Молчание спутницы волновало Стаса. Не хотелось ему связываться с ней, ведь знал, что из всех знакомых баб Аська – самая неподходящая кандидатура. Мало того, что доходяга, так еще и мнительная до безобразия. Как что в башку взбредет или кто скажет что не то – считай, всё пропало. Вот как сейчас эта бабка с ее бреднями. Теперь будет всю ночь себя накручивать, и какой после этого с нее ходок? И так отстают от графика. А все Ритка! Асю возьмем, Асю! Вот и взяли. На фига, спрашивается? А ведь когда-то он был в нее влюблен. С третьего класса их дразнили женихом и невестой. И мать подливала масла в огонь. Асечка то, да Асечка се, цветочек экзотический. Ага, цветочек! Агава бледно-зеленая, – Стас вспомнил любимый Асин цветок. Вот Марго – на самом деле цветок. Редкостный. Из тех, что питаются доверчивыми мошками, прельщенными их красотой. Со Стасом они – одного поля ягоды, а Ася…
Она продолжала стоять, будто статуя в греческом зале. Что бы такое сделать, чтобы она немного расслабилась? Способа у Стаса было всего два. Первый – накатить по соточке. Но сейчас это невозможно – спиртного он с собой не взял и теперь пожалел об этом. Придется воспользоваться вторым, благо для этого, как говорится, все под рукой.
Стас встал, подошел к своей спутнице и, приобняв ее за талию, осторожно усадил на спальник.
– Чаю? – улыбнулся он одной из самых обворожительных своих улыбок, устраиваясь рядом.
Она сосредоточенно кивнула и спросила:
– Как думаешь, это правда, насчет проклятия?
– Дурочка ты моя сентиментальная! – Стас обнял Асю, притянул к себе.
– Думаешь, она нас пугала? Но зачем?
Договорить она не смогла, губы Стаса прижались к ее губам, его рука скользнула ей за пазуху.
На мгновенье Ася застыла, не веря в происходящее, а потом попыталась оттолкнуть Стаса. Чувствуя сопротивление, он отбросил все свои учтивые манеры. Движения стали грубыми, руки, стягивающие комбинезон, казалось, сдирали кожу. Ася почувствовала, что задыхается. Извиваясь всем телом, она сумела высвободить одну руку. И вцепилась Стасу в волосы, пытаясь оттащить от себя.

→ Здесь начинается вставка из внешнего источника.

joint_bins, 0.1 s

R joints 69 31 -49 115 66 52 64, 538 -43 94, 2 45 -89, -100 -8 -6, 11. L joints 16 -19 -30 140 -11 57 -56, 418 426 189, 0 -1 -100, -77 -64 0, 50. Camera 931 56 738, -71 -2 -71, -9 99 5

– Дура, больно! – взвыл он.
Приток кислорода и радость от маленькой, но все-таки победы прибавили Асе сил, и, схватив первое, что попалось под руку, она изо всех сил ударила ухажера по голове. Раздался оглушительный хруст. «Боже, я проломила ему череп!» – с ужасом подумала Ася и зажмурилась.
– Чокнутая ты все-таки, Аська! – донесся до нее возмущенный голос Стаса. – Ты ведь когда-то этого хотела. Признайся! Хотела?

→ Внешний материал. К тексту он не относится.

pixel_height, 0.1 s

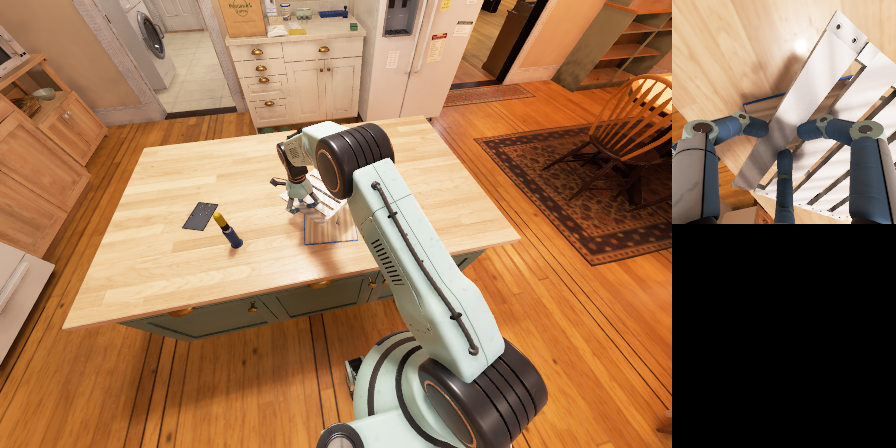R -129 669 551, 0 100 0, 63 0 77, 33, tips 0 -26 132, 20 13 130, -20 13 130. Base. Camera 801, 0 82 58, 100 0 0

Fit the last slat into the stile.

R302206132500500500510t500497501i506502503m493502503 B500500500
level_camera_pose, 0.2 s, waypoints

Трупы не ругаются, и Ася, открыв глаза, тупо уставилась на смятую пачку галет. Вспышка ярости потихоньку уходила, уступая место раскаянию. А если бы ей под руку попался термос? Ведь она могла убить Стаса!

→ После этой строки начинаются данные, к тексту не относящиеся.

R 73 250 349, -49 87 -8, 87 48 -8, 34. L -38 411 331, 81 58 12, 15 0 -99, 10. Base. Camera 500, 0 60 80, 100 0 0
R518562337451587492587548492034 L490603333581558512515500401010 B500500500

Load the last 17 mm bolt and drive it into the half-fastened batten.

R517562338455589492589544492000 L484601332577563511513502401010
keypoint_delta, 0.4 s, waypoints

Возмущенно сопя, Стас налил чаю, отобрал у Аси злосчастную пачку, вытащил две галетины, положил сверху на Асину кружку (как покойнику – отметила она) и шумно отхлебнул из своей. Разговаривать не хотелось. Кто ее знает, эту чокнутую, еще расскажет все Ритке. Но, бросив раздраженный взгляд на Асю, вцепившуюся в кружку, понял – не расскажет. А еще понял, что Марго заранее просчитала ситуацию, потому и подсунула ему сестричку. Знала, что она ничего такого не позволит. Вот змеиная семейка! Отхлебнув еще глоток чаю, Стас засунул в рот сразу две галетины и заглянул в пачку – все остальные от столкновения с его головой превратились в обломки. Выуживать их по одному было лень, поэтому Стас запрокинул голову и вытряхнул в рот содержимое пачки, запив все это хорошим глотком чая. Покончив с довольно скромным ужином, он влез в спальник и, демонстративно повернувшись к Асе спиной, оставил «родственницу» наедине с ее фантазиями.
Асе же спать абсолютно не хотелось. Буквально заставив себя съесть галеты, она сидела, обхватив кружку обеими руками. Кружка была невысокой, округлой, умиротворяюще теплой, Асе казалось, что если она выпьет чаю, это тепло исчезнет и сразу станет холодно. И страшно. Хотя скоро ей все равно стало страшно. Вопреки уверениям синоптиков, за окном разыгралась настоящая буря. Деревья стучали промерзшими сучьями по стенам, будто умоляя пустить их погреться, ветер выл и швырял в окна пригоршни снега. А еще наверху, прямо над головой, кто-то ходил, и шаги эти, медленные и тяжелые, заставляли сердце сжиматься от страха. Не выдержав, Ася потрясла Стаса за плечо.
– А? Что? – вскинулся он спросонья и, разглядев напуганную Асину физиономию, недовольно проворчал: – Ну что тебе еще?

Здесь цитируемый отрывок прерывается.